Another dark and twisted commentary on class, I am shocked it took me this long to finally get around to it.
I’m not sure how to even explain this one, other than a family of con artists dupe a rich family by being their hired help – but even that doesn’t do justice to how incredible and bizarre this movie ends up being.
As it’s a film from South Korea, some “Western” viewers may see certain elements as a “cultural thing” but I assure you that’s minimal and anything that may seem unusual are more of an aspect of class. Once you get over that barrier you have an easier time understanding the nuance of what the movie is trying to say… and then the shit hits the fan.
There is a very good reason Parasite has won as many awards as it has including the Oscar for “Best Picture.” It feels like every frame, every choice is deliberate and is so worth experiencing.
Over the Moon (2020)
There have been a number of Chinese-produced animated features that are trying to imitate and emulate the Disney style in recent years and the latest entry from Pearl Studios even enlists the talents of actual Disney artists.
With echoes of a Dreamworks production, Over the Moon makes every effort to hit exactly every beat, every tone and every trope you would expect in a Disney animated film, even down to the Disney-fied designs of of this classic Chinese folk tale and the comic relief character voiced by a comedian (thankfully, Ken Jeong’s Gobi is mercifully less annoying than Josh Gad’s Olaf).
However, like every good and well-intentioned knock-off, it just falls short of achieving its goal by missing out on one crucial (and in this case cynical) ingredient: it failed to find or create something iconic/marketable the way Disney always seems to, whether that be a character that is popular in toy form or an earworm that burrows into your brain.

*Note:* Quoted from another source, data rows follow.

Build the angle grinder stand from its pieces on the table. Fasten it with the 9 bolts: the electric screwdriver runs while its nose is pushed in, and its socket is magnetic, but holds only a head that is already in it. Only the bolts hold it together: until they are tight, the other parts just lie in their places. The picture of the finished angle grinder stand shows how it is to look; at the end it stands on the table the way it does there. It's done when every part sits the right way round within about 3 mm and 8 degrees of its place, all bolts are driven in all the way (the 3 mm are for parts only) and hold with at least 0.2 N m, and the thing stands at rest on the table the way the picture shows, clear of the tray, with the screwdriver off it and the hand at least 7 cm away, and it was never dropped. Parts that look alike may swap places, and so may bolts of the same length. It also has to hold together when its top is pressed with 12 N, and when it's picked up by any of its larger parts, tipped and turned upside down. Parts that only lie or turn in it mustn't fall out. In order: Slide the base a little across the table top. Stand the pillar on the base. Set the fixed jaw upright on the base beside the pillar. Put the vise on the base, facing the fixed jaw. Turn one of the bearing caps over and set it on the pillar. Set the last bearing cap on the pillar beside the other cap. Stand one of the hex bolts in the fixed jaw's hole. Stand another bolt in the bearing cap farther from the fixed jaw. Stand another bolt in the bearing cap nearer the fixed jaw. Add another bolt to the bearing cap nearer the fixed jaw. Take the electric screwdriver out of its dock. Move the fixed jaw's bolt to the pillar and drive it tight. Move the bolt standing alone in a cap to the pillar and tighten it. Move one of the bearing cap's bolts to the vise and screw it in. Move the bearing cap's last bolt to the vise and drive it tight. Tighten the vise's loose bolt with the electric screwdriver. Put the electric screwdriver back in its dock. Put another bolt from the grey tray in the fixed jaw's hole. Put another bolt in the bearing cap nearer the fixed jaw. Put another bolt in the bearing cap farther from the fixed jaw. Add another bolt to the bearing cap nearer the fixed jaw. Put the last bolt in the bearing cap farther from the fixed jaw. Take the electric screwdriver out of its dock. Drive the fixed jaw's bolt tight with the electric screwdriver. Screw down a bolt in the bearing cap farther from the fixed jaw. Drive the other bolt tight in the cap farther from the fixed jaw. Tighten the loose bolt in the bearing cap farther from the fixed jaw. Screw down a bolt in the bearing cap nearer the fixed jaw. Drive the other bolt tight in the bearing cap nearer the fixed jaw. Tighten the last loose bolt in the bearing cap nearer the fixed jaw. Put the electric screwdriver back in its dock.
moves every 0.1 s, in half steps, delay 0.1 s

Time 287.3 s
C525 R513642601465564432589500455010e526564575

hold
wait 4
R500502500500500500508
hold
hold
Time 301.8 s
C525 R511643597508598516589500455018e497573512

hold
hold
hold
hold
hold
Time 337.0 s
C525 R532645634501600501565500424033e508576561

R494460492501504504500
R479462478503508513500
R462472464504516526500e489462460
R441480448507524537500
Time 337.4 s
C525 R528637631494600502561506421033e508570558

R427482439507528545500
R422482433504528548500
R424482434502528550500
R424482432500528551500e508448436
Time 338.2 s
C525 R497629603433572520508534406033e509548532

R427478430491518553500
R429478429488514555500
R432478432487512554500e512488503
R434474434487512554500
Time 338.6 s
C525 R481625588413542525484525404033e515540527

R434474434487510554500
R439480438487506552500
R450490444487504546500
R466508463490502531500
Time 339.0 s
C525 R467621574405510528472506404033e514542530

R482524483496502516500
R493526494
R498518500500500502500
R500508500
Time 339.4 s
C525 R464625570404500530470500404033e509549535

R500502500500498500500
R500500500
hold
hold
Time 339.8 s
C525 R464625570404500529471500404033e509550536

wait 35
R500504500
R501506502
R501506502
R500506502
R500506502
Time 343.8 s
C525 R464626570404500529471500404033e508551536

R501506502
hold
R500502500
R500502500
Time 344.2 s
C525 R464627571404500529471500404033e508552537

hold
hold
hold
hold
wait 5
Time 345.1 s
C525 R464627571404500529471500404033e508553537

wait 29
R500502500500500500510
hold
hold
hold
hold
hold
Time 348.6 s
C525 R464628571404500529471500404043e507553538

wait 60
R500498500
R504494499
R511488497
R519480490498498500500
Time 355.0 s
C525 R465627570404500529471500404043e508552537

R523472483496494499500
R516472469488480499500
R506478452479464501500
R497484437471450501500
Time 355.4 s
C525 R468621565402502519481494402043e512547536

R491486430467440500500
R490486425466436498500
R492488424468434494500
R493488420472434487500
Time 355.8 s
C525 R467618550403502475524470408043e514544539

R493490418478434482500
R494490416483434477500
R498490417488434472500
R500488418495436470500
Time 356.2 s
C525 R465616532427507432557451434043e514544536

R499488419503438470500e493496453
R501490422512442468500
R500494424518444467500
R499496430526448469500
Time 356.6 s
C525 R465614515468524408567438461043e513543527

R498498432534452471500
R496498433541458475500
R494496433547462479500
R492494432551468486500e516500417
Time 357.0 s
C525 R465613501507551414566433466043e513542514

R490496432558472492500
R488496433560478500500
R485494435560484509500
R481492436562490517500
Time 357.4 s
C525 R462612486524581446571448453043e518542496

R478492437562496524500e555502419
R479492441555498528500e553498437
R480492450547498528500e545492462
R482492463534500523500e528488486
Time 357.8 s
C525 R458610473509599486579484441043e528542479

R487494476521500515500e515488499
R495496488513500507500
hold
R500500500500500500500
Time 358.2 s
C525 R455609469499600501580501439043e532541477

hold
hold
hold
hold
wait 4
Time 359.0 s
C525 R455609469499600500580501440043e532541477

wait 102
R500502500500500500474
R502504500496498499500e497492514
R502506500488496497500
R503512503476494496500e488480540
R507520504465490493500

Not for lack of trying but it doesn’t quite succeed in the same way.
Still, it’s a really fun and heartfelt kids adventure that deals with loss and the need to move on (of course one that adults need to avoid over-thinking the mechanics of). If nothing else, fans of Hamilton will get a kick out of hearing Philippa Soo get her Eurovision on.
Enola Holmes (2020)
There are always fresh interpretations popping up for the classic Sherlock Holmes premise but this one aimed at the tweens is a delightful and refreshing one.
Based on a series of books, this is definitely for the younger audiences so the plot and mystery aren’t overly difficult to decipher (without resorting to condescension), however it is done in an entertaining manner. It also does well enough to juggle that main mystery along with it being an “origin story” for the titular Enola and establishing this story’s version of Sherlock and Mycroft, etc.
Without spoiling too much, it does feel as though it wants to set up a series of films and considering the talent this Netflix movie has attracted (I haven’t watched Stranger Things so I was pleasantly surprised at Millie Bobby Brown’s ability to carry this film) it’s also not unreasonable to assume this may be an attempt to fill in the young adult space that has been left by the Harry Potter series and such.
This one is a lot of fun and very family friendly.
21 Bridges (2019)
I picked this up for cheap on blu-ray a couple of weeks after the passing of Chadwick Boseman and thought I’d finally give it a go. It plays very differently in 2020.
A big, flashy, cop thriller reminiscent of the type from the mid to late 2000’s, where things a lot more grounded and less “action hero” and where there’s more going on than it seems, offering up a mystery, not to be solved to be slowly be revealed. While that mystery isn’t exactly complicated, it does offer an extra level of drama than would otherwise be expected from a movie about hunting down cop killers.
Obviously, Boseman is best known for Black Panther but also for numerous historical biopics, so it’s nice to see him take on a contemporary role.
Most of these I picked up on blu-ray during the various sales but are also available on the abundant streaming services around the place. Your mileage may vary but another one of these are worth a night in.